O que será que Oliver pensaria dele? Owl se perguntava isso de noite. O que Oliver pensaria se ele estivesse vivo e Owl matasse o Terrível na frente dele, vendo o sangue vermelho e pungente espirrar em seus cabelos louro-prateados, seus olhos azuis tão bonitos e brilhantes quanto espelhos observando toda aquela cena macabra? Ollie era um mistério. Owl o conhecera por tão pouco tempo, sentia que sabia tanto sobre ele, mas ao mesmo tempo sentia saber tão pouco.

Foi com pavor que, no dia seguinte, foi até a casa de Ethan e Nicholas Lemnsack Hentz a pedido de Melchior. Lorenzo se afastou dele, como sabia que ele faria. Nicholas parecia uma impressão do que um dia já fora, morto por dentro, sobrevivendo por fora. Owl sorriu por dentro, e por fora ficou triste. Qual dos dois lados era o real, ele não sabia. Não sabia mais nada.

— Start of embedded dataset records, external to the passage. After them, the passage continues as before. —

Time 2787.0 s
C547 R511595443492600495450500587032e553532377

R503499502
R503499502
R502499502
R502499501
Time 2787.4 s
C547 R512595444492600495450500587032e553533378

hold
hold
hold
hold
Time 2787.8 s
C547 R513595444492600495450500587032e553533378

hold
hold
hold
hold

— Bem, vai nos dizer por que estamos aqui ou tá difícil? — London indagou, irritado. Chuviscava lá fora.

— Senhores. Vou. — Melchior sorriu. Ele era tão bonito, tão incrivelmente lindo. Ritchi não sabia a sorte que tinha. Virou-se de costas. — Eu descobri quem é a Coruja.

Owl sorriu, levantou-se silenciosamente, saiu da sala pela janela e correu para o rio Garganta de Ouro. Atravessou-o e saiu pela falha da cerca. Ele iria para casa, para finalmente ter o seu descanso.

OoO

Na mansão, ao ver Owl sumido, Melchior suspirou profundamente. Sacou o celular e discou o número da polícia. Ritchi, London, Ethan, Lorenzo e até Nicholas escutaram-no estarrecidos falar com a pessoa do outro lado.

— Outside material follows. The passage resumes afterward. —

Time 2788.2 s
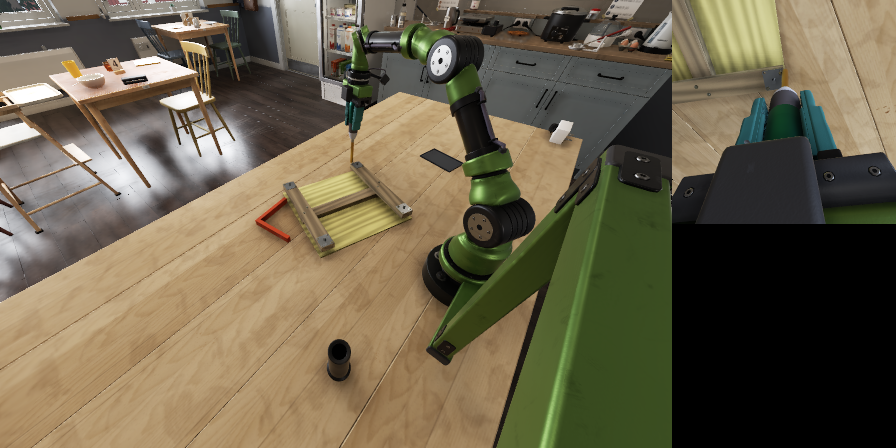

— O nome dele é Rhanys Olrwen, é um garoto autista que mora no condomínio Jardim de Ouro, na Avenida Coruja Dourada, numa casa branca e estreita de número 3636. — Falou mais algumas coisas e então desligou.

— Como assim… o Owl? — London murmurou. Melchior sentiu-se cansado.

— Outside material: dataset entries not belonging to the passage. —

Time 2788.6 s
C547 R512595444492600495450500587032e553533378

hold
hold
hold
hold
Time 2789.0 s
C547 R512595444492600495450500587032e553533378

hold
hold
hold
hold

— No ano-novo desse ano, Sttan e Lance estupraram Owl no prédio queimado da família Gramp. O primo de Sttan, Cole Molihnar, me disse isso ontem, depois de ter tentado me matar do coração. Eles também forçaram Terry a fazer isso. — Ritchi arregalou os olhos, mas ficou calado. — Por isso os matou.

— Mas Owl não estava na cidade quando Terry foi morto e Ritchi foi empurrado — Ethan argumentou.

— Owl não matou Terry nem empurrou Ritchi, embora teria feito isso, se pudesse. Pouco depois dos primeiros assassinatos, eu perguntei a Olenna Olrwen como Owl voltara para casa depois da festa. Ela disse que ele estava impecável. Mas acontece que Lance foi encontrado dentro do rio Garganta de Ouro, e há uma cerca limitando-o dos dois lados. Owl tem o tamanho de um duende, de modo que seria impossível ele ter erguido o corpo e o jogado no rio. Não, Lance foi morto no rio. Desse modo, Owl só poderia ter chegado em casa molhado e ensopado, não é mesmo? — Melchior sorriu, esperando que entendessem. — Olenna sabia que fora ele. Ela sabia o tempo todo, mas duvido que ele tenha contado a ela. Ela o mandou para longe para ter certeza que realmente havia sido ele, mas então se deu conta de que eu também estava investigando em paralelo, de modo que empurrou Ritchi e matou Terry para me despistar.

London engasgou com a própria saliva. Ritchi continuava estático.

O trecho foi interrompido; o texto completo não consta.